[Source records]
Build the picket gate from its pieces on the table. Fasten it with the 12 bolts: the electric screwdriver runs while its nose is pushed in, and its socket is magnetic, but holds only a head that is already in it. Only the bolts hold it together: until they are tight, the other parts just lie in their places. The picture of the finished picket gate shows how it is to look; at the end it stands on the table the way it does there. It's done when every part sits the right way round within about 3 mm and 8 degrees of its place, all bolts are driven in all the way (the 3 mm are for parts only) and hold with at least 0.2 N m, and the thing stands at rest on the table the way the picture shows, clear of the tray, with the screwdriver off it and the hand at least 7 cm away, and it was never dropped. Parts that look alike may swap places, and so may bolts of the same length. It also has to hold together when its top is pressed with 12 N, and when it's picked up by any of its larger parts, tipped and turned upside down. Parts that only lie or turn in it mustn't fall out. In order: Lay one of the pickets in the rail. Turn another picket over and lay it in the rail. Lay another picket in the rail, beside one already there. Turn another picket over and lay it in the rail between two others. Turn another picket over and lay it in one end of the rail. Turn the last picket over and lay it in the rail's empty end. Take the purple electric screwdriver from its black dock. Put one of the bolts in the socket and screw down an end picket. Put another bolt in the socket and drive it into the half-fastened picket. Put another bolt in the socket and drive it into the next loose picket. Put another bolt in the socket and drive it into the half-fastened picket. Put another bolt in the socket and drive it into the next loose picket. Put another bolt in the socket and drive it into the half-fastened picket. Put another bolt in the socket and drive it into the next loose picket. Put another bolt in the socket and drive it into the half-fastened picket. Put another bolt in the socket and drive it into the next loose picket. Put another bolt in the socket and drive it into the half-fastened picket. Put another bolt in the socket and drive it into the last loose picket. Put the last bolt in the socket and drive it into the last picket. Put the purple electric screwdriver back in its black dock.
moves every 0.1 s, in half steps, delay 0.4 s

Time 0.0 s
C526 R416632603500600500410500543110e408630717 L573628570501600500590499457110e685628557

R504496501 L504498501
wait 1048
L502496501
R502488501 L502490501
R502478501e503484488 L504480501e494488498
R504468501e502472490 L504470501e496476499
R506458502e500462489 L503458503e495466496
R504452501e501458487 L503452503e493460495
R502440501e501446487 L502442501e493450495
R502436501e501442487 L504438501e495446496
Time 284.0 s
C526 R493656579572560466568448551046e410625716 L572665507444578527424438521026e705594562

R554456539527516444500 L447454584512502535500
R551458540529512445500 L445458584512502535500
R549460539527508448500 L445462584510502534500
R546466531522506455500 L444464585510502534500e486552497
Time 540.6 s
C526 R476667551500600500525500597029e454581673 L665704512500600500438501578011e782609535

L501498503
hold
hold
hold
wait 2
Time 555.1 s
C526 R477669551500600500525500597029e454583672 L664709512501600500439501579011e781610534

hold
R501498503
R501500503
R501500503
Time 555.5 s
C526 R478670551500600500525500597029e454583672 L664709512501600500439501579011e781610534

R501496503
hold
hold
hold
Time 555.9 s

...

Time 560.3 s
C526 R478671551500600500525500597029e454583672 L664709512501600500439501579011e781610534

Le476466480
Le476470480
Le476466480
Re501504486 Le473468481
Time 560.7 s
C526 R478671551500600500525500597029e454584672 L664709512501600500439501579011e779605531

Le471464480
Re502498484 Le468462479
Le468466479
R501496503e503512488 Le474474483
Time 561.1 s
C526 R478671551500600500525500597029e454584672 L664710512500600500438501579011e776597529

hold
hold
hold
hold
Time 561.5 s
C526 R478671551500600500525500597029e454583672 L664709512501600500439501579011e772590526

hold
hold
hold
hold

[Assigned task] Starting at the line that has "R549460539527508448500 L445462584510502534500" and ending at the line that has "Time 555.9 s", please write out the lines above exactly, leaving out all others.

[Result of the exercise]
R549460539527508448500 L445462584510502534500
R546466531522506455500 L444464585510502534500e486552497
Time 540.6 s
C526 R476667551500600500525500597029e454581673 L665704512500600500438501578011e782609535

L501498503
hold
hold
hold
wait 2
Time 555.1 s
C526 R477669551500600500525500597029e454583672 L664709512501600500439501579011e781610534

hold
R501498503
R501500503
R501500503
Time 555.5 s
C526 R478670551500600500525500597029e454583672 L664709512501600500439501579011e781610534

R501496503
hold
hold
hold
Time 555.9 s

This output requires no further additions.